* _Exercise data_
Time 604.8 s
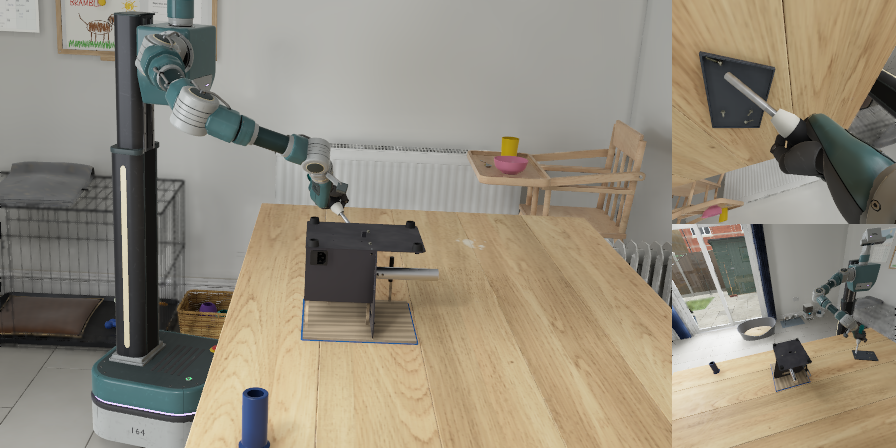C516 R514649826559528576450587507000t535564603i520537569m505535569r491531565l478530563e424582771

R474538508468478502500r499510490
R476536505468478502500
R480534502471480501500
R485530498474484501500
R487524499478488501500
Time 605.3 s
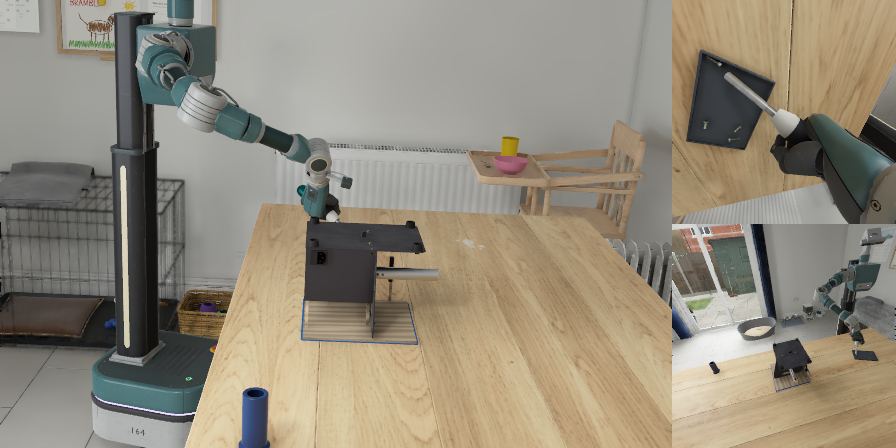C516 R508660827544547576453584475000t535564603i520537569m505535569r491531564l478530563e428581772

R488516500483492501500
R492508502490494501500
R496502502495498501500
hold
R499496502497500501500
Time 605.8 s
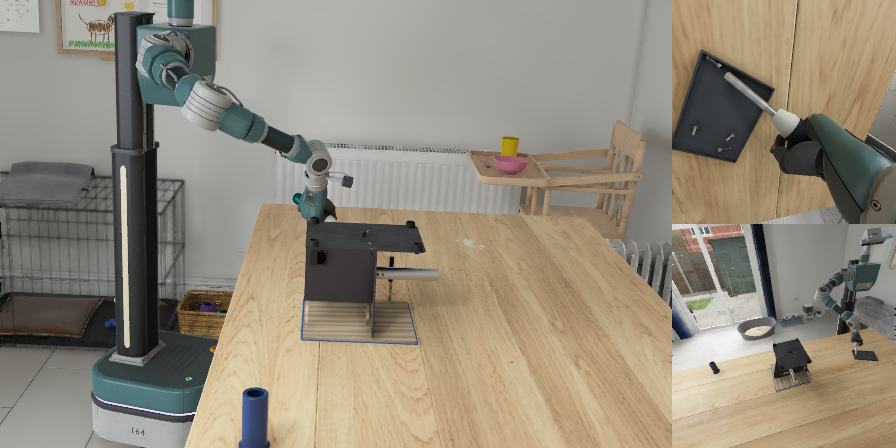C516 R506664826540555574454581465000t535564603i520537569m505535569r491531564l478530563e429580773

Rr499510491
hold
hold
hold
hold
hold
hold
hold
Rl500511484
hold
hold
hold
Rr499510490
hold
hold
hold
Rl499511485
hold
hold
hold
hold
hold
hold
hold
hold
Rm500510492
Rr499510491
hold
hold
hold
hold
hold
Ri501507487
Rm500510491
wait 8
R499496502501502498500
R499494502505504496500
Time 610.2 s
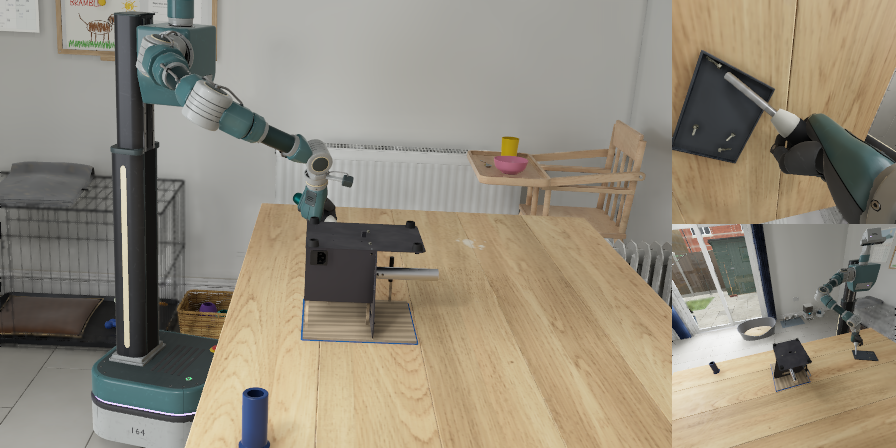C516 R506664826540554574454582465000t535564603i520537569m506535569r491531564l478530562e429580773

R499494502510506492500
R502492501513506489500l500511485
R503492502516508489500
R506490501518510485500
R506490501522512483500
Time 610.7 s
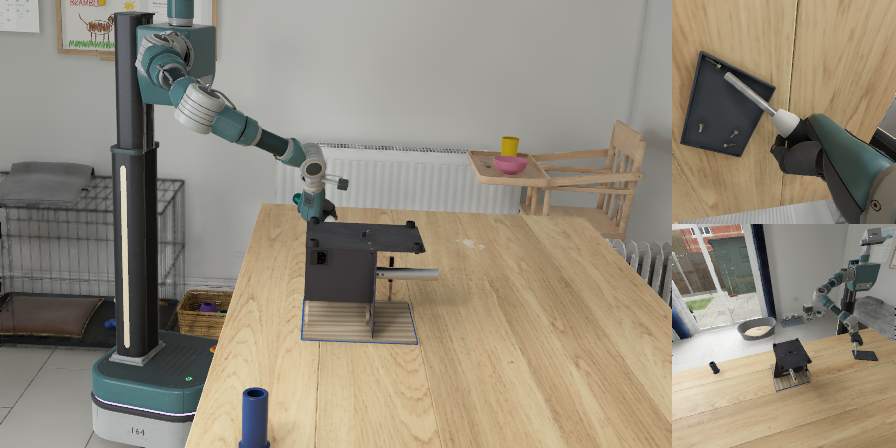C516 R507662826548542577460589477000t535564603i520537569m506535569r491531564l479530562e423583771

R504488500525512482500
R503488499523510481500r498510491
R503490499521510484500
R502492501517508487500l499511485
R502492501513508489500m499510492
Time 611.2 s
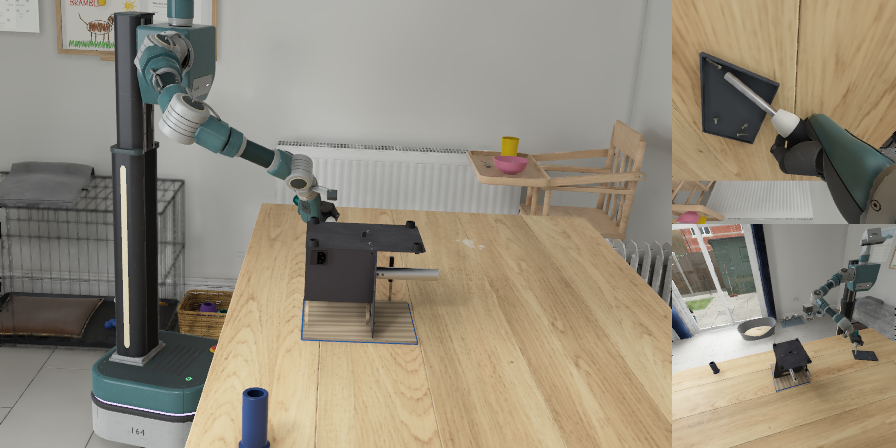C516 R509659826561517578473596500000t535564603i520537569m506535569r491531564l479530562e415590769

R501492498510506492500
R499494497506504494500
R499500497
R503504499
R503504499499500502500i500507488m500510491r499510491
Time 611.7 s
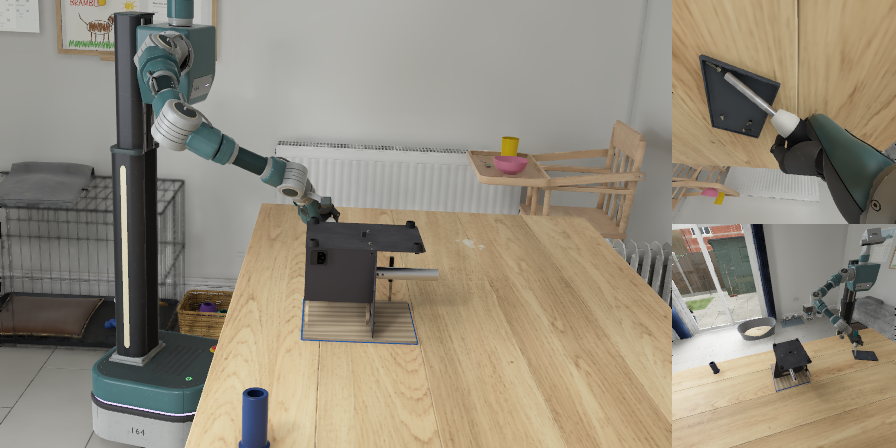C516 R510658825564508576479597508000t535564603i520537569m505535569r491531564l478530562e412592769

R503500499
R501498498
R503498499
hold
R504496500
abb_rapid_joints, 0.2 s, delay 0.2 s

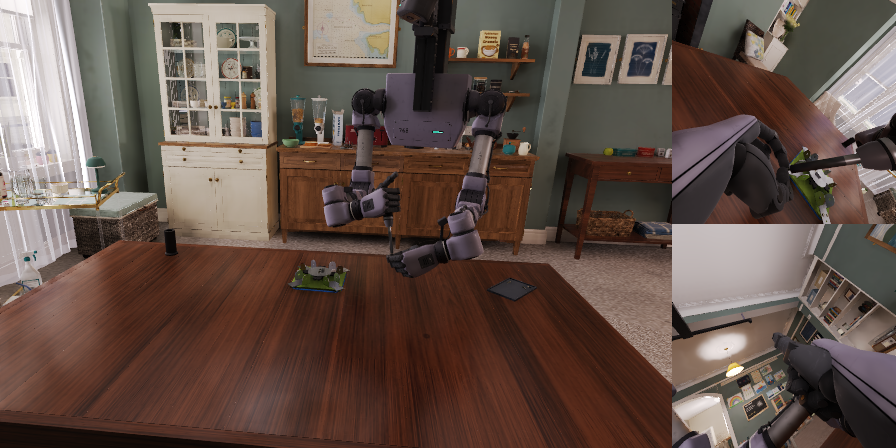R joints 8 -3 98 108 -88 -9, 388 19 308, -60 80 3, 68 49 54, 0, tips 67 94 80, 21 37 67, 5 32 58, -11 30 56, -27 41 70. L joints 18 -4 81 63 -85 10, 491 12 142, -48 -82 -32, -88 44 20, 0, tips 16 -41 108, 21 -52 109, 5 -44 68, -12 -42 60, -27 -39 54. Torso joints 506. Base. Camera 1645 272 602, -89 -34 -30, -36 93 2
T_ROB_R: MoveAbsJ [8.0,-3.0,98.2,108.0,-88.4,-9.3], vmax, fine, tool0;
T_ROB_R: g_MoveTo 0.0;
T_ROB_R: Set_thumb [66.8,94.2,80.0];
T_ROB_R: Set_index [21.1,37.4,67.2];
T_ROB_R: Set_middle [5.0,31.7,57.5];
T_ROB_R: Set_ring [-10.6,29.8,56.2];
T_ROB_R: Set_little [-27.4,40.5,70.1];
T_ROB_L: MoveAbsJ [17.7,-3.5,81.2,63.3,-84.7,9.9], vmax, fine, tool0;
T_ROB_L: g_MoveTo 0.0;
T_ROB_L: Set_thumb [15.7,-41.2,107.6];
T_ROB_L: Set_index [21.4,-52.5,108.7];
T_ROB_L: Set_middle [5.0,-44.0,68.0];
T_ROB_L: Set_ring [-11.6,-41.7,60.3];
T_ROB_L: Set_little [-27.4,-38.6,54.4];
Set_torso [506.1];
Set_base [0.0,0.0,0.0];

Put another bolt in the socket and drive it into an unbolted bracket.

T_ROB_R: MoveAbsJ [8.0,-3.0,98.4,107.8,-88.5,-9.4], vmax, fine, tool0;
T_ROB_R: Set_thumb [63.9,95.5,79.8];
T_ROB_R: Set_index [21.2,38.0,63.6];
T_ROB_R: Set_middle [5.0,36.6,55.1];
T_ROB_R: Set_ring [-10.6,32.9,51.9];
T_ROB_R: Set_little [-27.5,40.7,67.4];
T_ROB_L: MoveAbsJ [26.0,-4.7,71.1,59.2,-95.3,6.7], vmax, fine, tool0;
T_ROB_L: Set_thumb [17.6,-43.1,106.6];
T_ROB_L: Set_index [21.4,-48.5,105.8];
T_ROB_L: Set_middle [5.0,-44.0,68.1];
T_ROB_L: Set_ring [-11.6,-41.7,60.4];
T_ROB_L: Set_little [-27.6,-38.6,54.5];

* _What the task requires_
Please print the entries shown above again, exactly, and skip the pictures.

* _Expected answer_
Time 604.8 s
C516 R514649826559528576450587507000t535564603i520537569m505535569r491531565l478530563e424582771

R474538508468478502500r499510490
R476536505468478502500
R480534502471480501500
R485530498474484501500
R487524499478488501500
Time 605.3 s
C516 R508660827544547576453584475000t535564603i520537569m505535569r491531564l478530563e428581772

R488516500483492501500
R492508502490494501500
R496502502495498501500
hold
R499496502497500501500
Time 605.8 s
C516 R506664826540555574454581465000t535564603i520537569m505535569r491531564l478530563e429580773

Rr499510491
hold
hold
hold
hold
hold
hold
hold
Rl500511484
hold
hold
hold
Rr499510490
hold
hold
hold
Rl499511485
hold
hold
hold
hold
hold
hold
hold
hold
Rm500510492
Rr499510491
hold
hold
hold
hold
hold
Ri501507487
Rm500510491
wait 8
R499496502501502498500
R499494502505504496500
Time 610.2 s
C516 R506664826540554574454582465000t535564603i520537569m506535569r491531564l478530562e429580773

R499494502510506492500
R502492501513506489500l500511485
R503492502516508489500
R506490501518510485500
R506490501522512483500
Time 610.7 s
C516 R507662826548542577460589477000t535564603i520537569m506535569r491531564l479530562e423583771

R504488500525512482500
R503488499523510481500r498510491
R503490499521510484500
R502492501517508487500l499511485
R502492501513508489500m499510492
Time 611.2 s
C516 R509659826561517578473596500000t535564603i520537569m506535569r491531564l479530562e415590769

R501492498510506492500
R499494497506504494500
R499500497
R503504499
R503504499499500502500i500507488m500510491r499510491
Time 611.7 s
C516 R510658825564508576479597508000t535564603i520537569m505535569r491531564l478530562e412592769

R503500499
R501498498
R503498499
hold
R504496500
abb_rapid_joints, 0.2 s, delay 0.2 s

R joints 8 -3 98 108 -88 -9, 388 19 308, -60 80 3, 68 49 54, 0, tips 67 94 80, 21 37 67, 5 32 58, -11 30 56, -27 41 70. L joints 18 -4 81 63 -85 10, 491 12 142, -48 -82 -32, -88 44 20, 0, tips 16 -41 108, 21 -52 109, 5 -44 68, -12 -42 60, -27 -39 54. Torso joints 506. Base. Camera 1645 272 602, -89 -34 -30, -36 93 2
T_ROB_R: MoveAbsJ [8.0,-3.0,98.2,108.0,-88.4,-9.3], vmax, fine, tool0;
T_ROB_R: g_MoveTo 0.0;
T_ROB_R: Set_thumb [66.8,94.2,80.0];
T_ROB_R: Set_index [21.1,37.4,67.2];
T_ROB_R: Set_middle [5.0,31.7,57.5];
T_ROB_R: Set_ring [-10.6,29.8,56.2];
T_ROB_R: Set_little [-27.4,40.5,70.1];
T_ROB_L: MoveAbsJ [17.7,-3.5,81.2,63.3,-84.7,9.9], vmax, fine, tool0;
T_ROB_L: g_MoveTo 0.0;
T_ROB_L: Set_thumb [15.7,-41.2,107.6];
T_ROB_L: Set_index [21.4,-52.5,108.7];
T_ROB_L: Set_middle [5.0,-44.0,68.0];
T_ROB_L: Set_ring [-11.6,-41.7,60.3];
T_ROB_L: Set_little [-27.4,-38.6,54.4];
Set_torso [506.1];
Set_base [0.0,0.0,0.0];

Put another bolt in the socket and drive it into an unbolted bracket.

T_ROB_R: MoveAbsJ [8.0,-3.0,98.4,107.8,-88.5,-9.4], vmax, fine, tool0;
T_ROB_R: Set_thumb [63.9,95.5,79.8];
T_ROB_R: Set_index [21.2,38.0,63.6];
T_ROB_R: Set_middle [5.0,36.6,55.1];
T_ROB_R: Set_ring [-10.6,32.9,51.9];
T_ROB_R: Set_little [-27.5,40.7,67.4];
T_ROB_L: MoveAbsJ [26.0,-4.7,71.1,59.2,-95.3,6.7], vmax, fine, tool0;
T_ROB_L: Set_thumb [17.6,-43.1,106.6];
T_ROB_L: Set_index [21.4,-48.5,105.8];
T_ROB_L: Set_middle [5.0,-44.0,68.1];
T_ROB_L: Set_ring [-11.6,-41.7,60.4];
T_ROB_L: Set_little [-27.6,-38.6,54.5];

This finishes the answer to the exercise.